And then the heat came, so I can't go out. I finally went out in the evening when they say it's cooler then, and now it's "only" 27 degrees. But they say you can't get vitamin D from the sun in the evening, so it's not good.
The funniest thing about the heat is of course that my feet complain that they're freezing. I've been wearing thin cotton socks instead of thermal socks and wool socks. Sick. I guess I have to buy pycnogenol since many people claim that it can help with blood circulation in the legs. I used it years ago for endometriosis.
One night I saw an alien in my bedroom by the wardrobe. I was terrified and my heart was racing. It's nice to know that according to a recent study nightmares shorten the lifespan.
Nothing will come of this anyway, since I've been stressed all summer. My jaw is in the wrong position all the time. What am I stressing about? At least about health issues and my writing. That's sick, too.
I realized that I don't get much vitamin C from food. Of course, I take a vitamin C supplement every day, but still. My diet is so one-sided these days. Of vegetables, I mostly eat carrots, and sometimes broccoli less often because it's more expensive. I've been eating kiwis now, but they're bad for my tooth enamel. I used to eat strawberries, open-field cucumbers and watermelon in the summer, but now I can't when I'm even poorer. I don't care about cooking, and I try to get by with as little as possible. I cook some frozen vegetables in a pot, and I prefer to cook meat in the oven. If I did it in a pan, I would have to watch over it, no thanks.
I've been trying to write and edit my second novel in July. It feels like an endless swamp, because only about half of the text is even somewhat in chronological order. It hasn't progressed as much or as well as I had hoped. And I've even cried when I got to a certain point in the editing process, and LibreOffice closed itself without saving. I usually save often, but not that time. And the closing wasn't caused by Libre itself, but by my mouse, which likes to do its own thing and act as it pleases. My nerves are just going 24/7.
As the anniversaries of the cats' deaths approach, I've been crying. A year ago, they were about to die, and I, an idiot, didn't realize anything. Even a year without cats is so terrible that I can't bear it. Luckily, there are no old and sick cats suffering from this heat.
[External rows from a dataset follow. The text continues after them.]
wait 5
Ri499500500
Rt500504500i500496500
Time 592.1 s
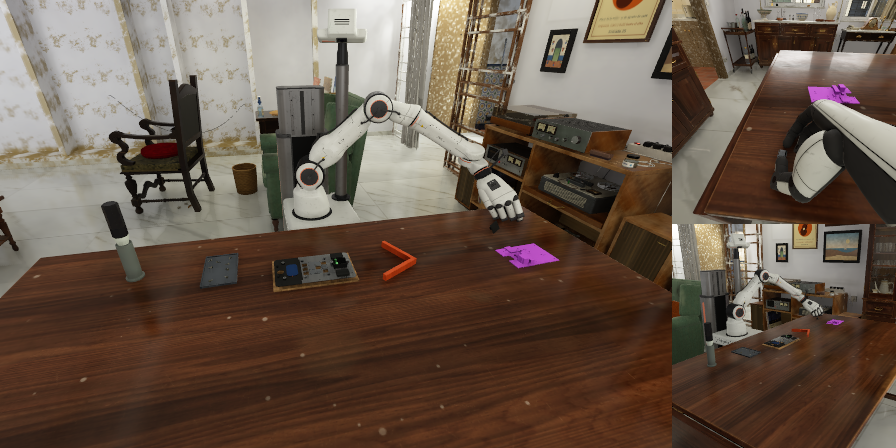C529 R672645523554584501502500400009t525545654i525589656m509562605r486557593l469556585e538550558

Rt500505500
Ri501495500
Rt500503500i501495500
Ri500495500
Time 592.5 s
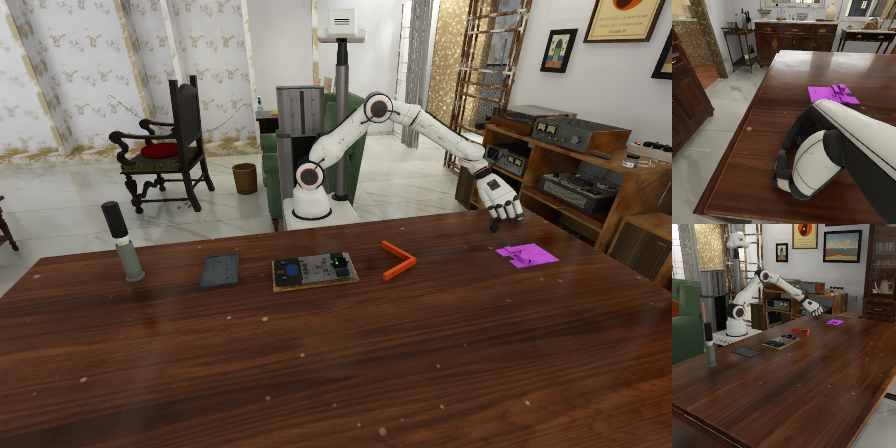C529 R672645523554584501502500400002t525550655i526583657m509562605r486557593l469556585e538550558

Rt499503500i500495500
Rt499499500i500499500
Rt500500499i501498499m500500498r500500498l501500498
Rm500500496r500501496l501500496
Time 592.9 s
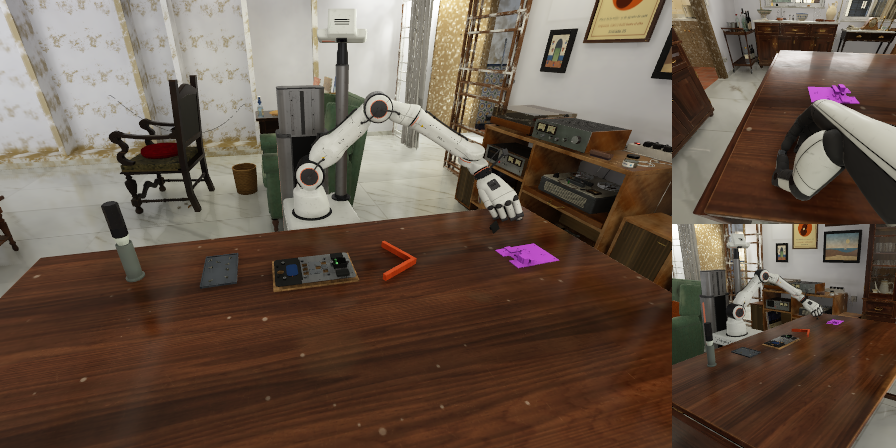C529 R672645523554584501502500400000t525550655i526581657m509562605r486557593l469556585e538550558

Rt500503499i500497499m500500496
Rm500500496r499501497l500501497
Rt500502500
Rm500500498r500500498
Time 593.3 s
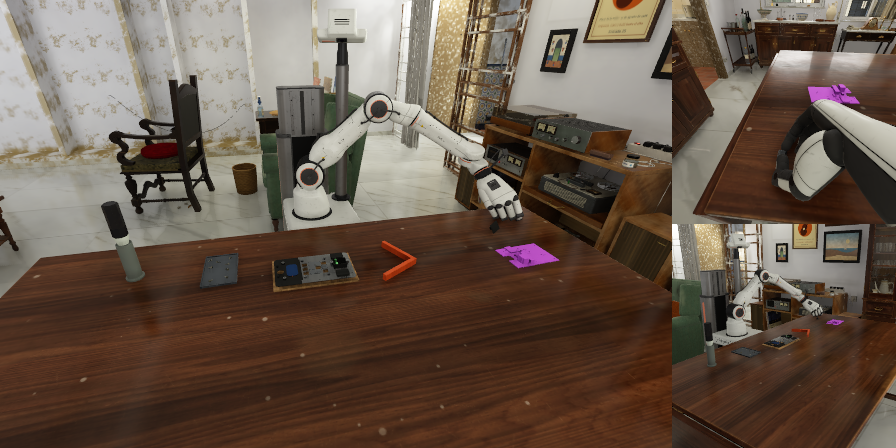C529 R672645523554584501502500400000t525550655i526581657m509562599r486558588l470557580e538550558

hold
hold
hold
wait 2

Is there life after Dreamlight Valley? I've spent 175 hours of my summer on it, completely addicted. But I have to stop when I finish all the friendship quests and there's nothing left to do. I could get more things to do by buying the DLCs, but of course I won't do that since I've borrowed the base game from the library. I do dream of a capybara... a big guinea pig, which you get in one of the DLCs.
The trip to Lidl was a success because I got the clothes I wanted, namely cycling shorts and sleeveless tops. I was pretty sure they wouldn't be cotton, but luckily they were. The cycling shorts were an older batch though because they were on sale, only 3.23 euros. There were no linen tops in size S, so I didn't buy them. But I was very disappointed when there was no sugar-free milk chocolate at all, I'm afraid they've stopped making it altogether.